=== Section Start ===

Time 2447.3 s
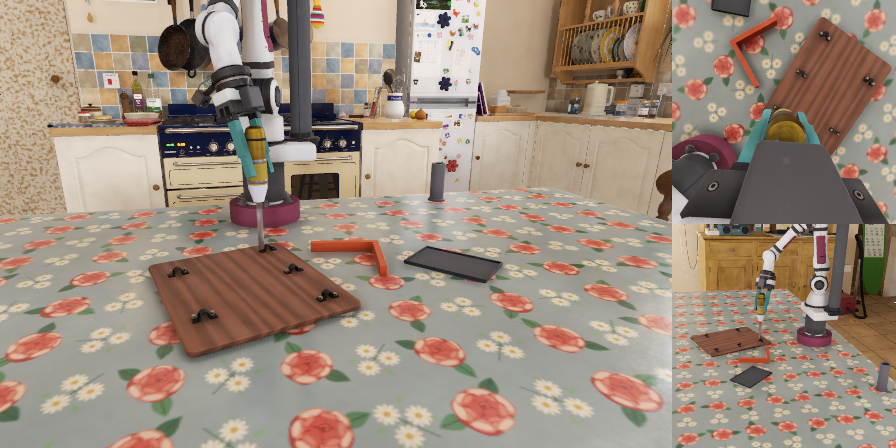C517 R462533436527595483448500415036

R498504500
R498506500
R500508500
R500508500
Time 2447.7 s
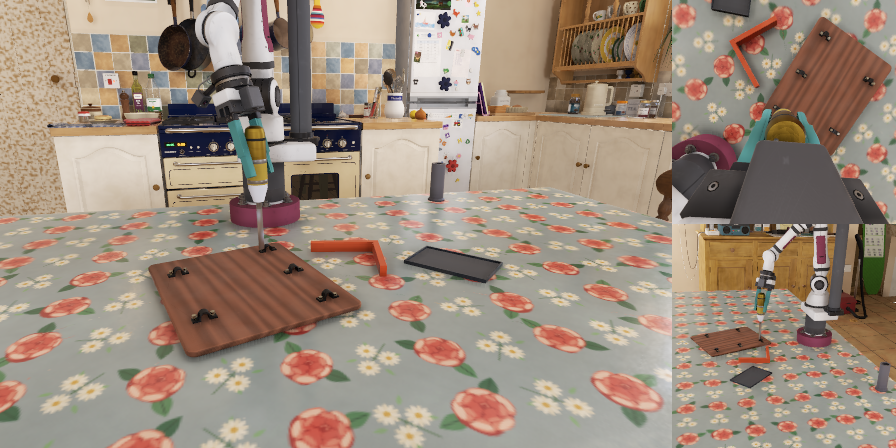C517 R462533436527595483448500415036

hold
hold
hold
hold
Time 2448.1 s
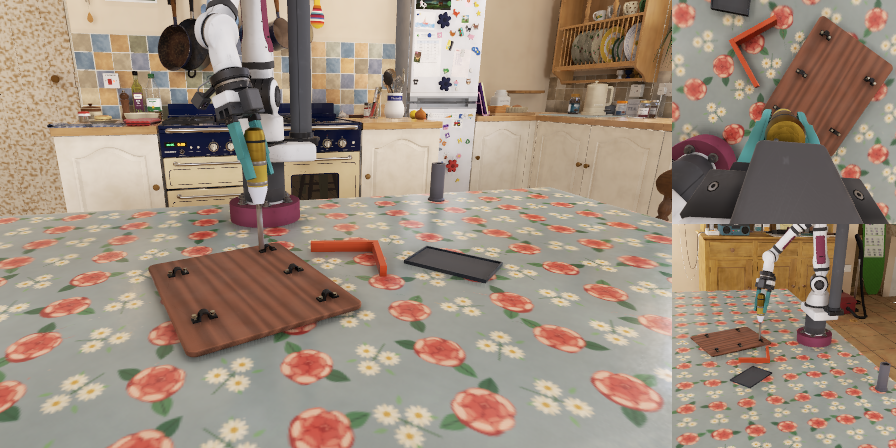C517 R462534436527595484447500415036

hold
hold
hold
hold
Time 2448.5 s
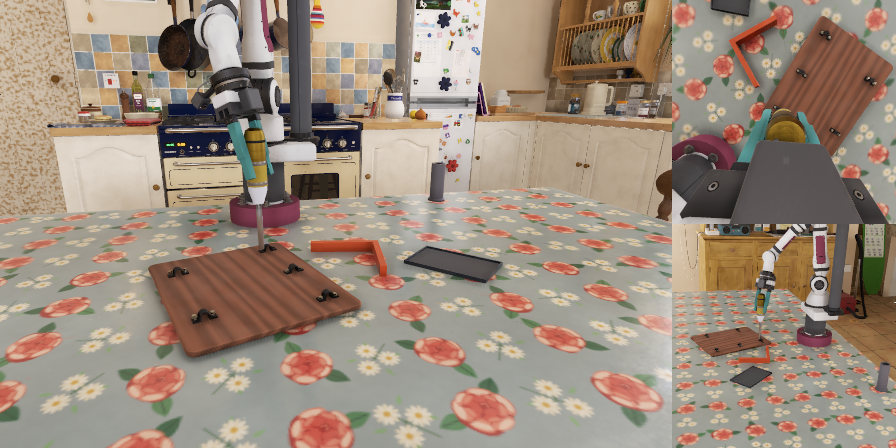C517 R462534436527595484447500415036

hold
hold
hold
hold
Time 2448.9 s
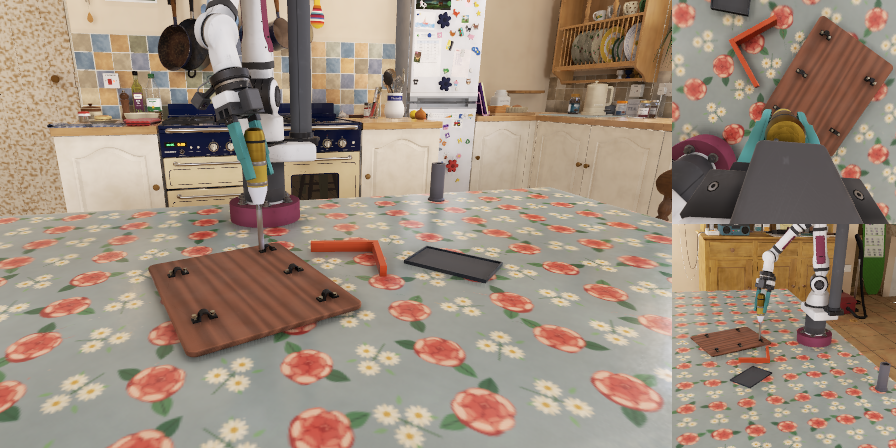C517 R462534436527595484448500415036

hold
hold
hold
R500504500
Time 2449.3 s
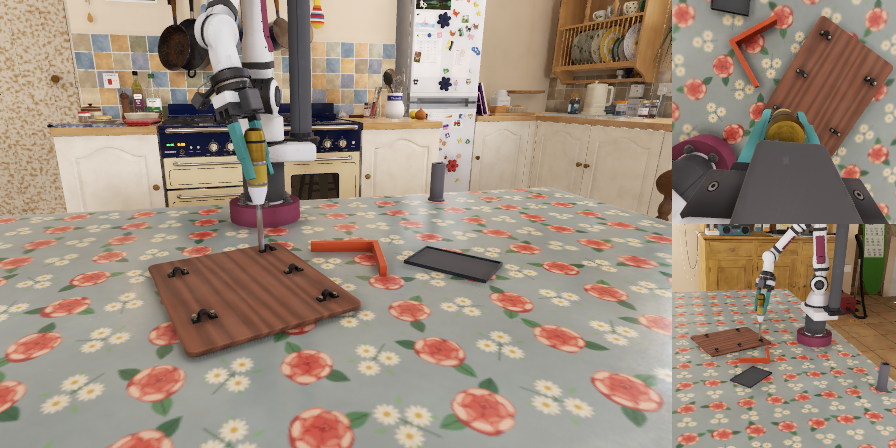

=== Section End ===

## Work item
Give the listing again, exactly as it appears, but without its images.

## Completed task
Time 2447.3 s
C517 R462533436527595483448500415036

R498504500
R498506500
R500508500
R500508500
Time 2447.7 s
C517 R462533436527595483448500415036

hold
hold
hold
hold
Time 2448.1 s
C517 R462534436527595484447500415036

hold
hold
hold
hold
Time 2448.5 s
C517 R462534436527595484447500415036

hold
hold
hold
hold
Time 2448.9 s
C517 R462534436527595484448500415036

hold
hold
hold
R500504500
Time 2449.3 s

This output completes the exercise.